GLM-4-9B Chat dialogue model fine-tuning

In this demo, you will experience how to fine-tune the GLM-4-9B-Chat open source model (visual understanding model is
not supported). Please strictly follow the steps in the document to avoid unnecessary errors.

Hardware check

The data in this document are tested in the following hardware environment. The actual operating environment
requirements and the video memory occupied by the operation are slightly different. Please refer to the actual operating
environment. The fine-tuned resource usage is set according to the configuration file in the
configs folder

Test hardware information:

OS: Ubuntu 22.04
Memory: 512GB
Python: Python: 3.10.12 / 3.12.3 (Currently, you need to install nltk from the git source code if you use Python
3.12.3)
CUDA Version: 12.3
GPU Driver: 535.104.05
GPU: NVIDIA A100-SXM4-80GB * 8

Fine-tuning Model	Fine-tuning solution	GPU memory usage	Weight save point size
GLM-4-9B-Chat	lora (PEFT)	22G	17M
GLM-4-9B-Chat	p-tuning v2 (PEFT)	21G	121M
GLM-4-9B-Chat	SFT (Zero3 method)	80G (Each GPU, Need 8 GPUs)	20G
GLM-4V-9B	lora (PEFT), Include EVA2CLIPModel	75G	37M
GLM-4V-9B	SFT	Not Support in this Code	28G

GLM-4V-9B fine-tuning cannot work properly with deepspeed, the official fine-tuning script only does the most basic
fine-tuning solution, more optimizations require developers to explore on their own

Before starting fine-tuning, please install the dependencies in basic_demo and clone the latest model repos (Hugging
Face) first.
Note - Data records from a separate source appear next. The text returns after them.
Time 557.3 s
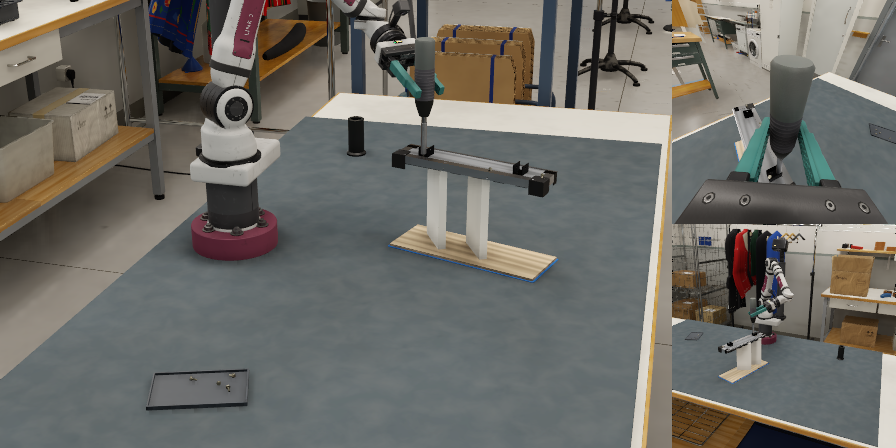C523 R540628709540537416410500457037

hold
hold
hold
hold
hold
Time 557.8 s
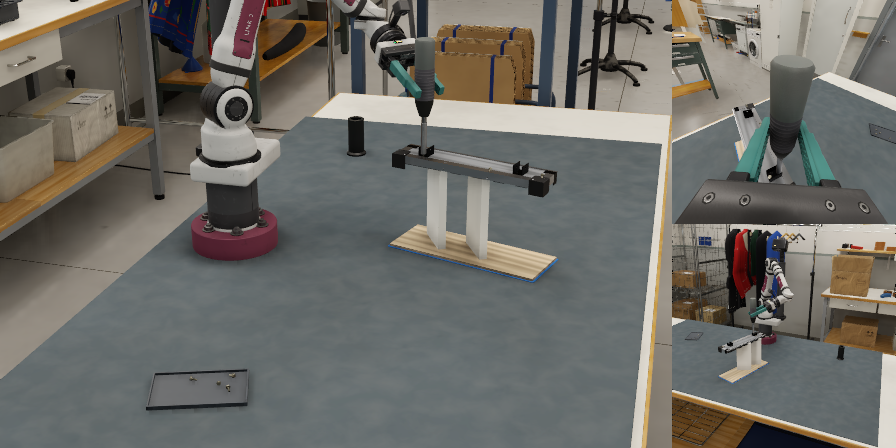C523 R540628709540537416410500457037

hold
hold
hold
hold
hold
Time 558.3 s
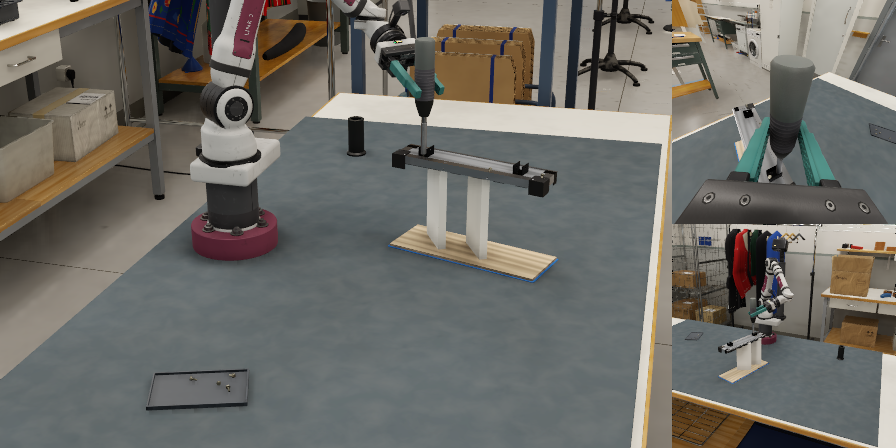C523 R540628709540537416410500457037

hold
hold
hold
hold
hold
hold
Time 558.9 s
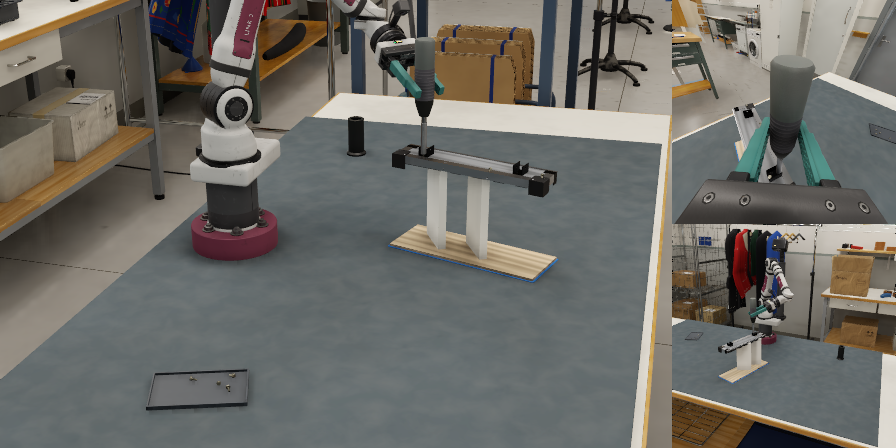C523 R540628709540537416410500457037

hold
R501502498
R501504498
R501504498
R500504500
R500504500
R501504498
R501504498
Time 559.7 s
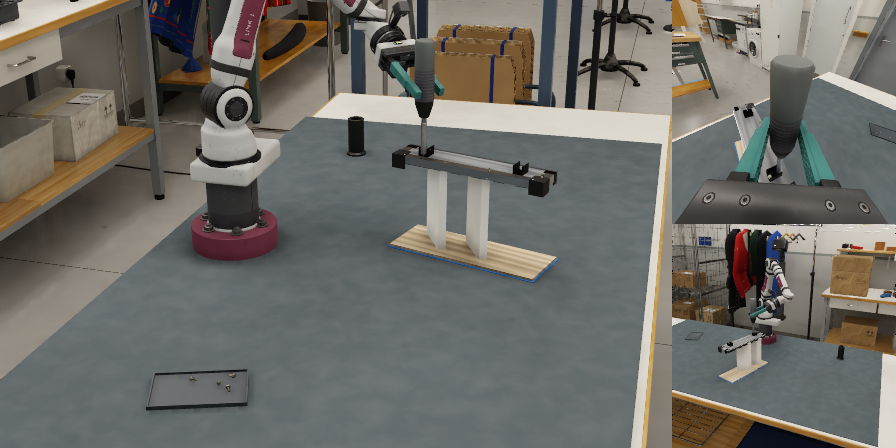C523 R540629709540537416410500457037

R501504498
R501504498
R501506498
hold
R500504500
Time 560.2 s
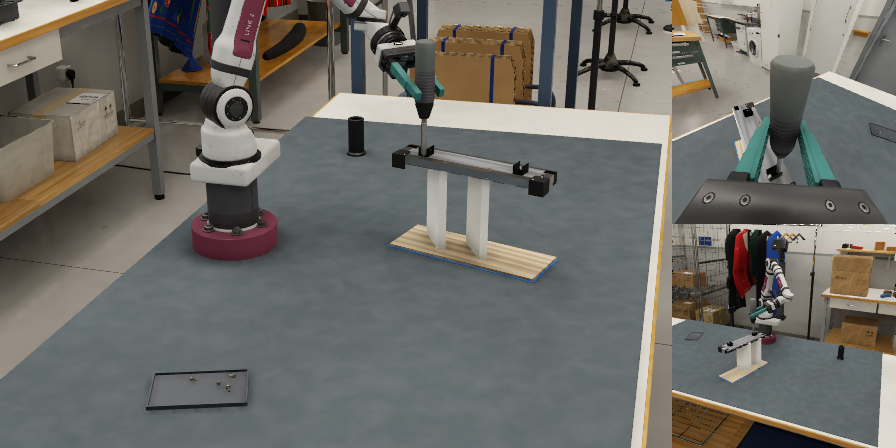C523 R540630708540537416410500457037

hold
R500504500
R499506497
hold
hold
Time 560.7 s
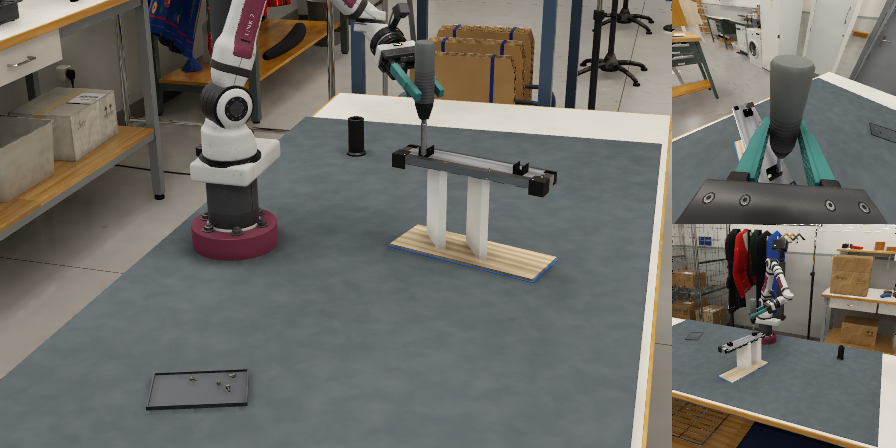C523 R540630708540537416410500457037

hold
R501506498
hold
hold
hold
You also need to install the dependencies in this directory:

pip install -r requirements.txt

NOTE: Some codes in NLTK 3.8.1 might not yet be compatible with Python 3.12. For adaptation methods in such cases,
please refer to issues #38.

Multi-round dialogue format

The multi-round dialogue fine-tuning example uses the GLM-4 dialogue format convention, adding different loss_mask to
different roles to calculate loss for multiple rounds of replies in one calculation.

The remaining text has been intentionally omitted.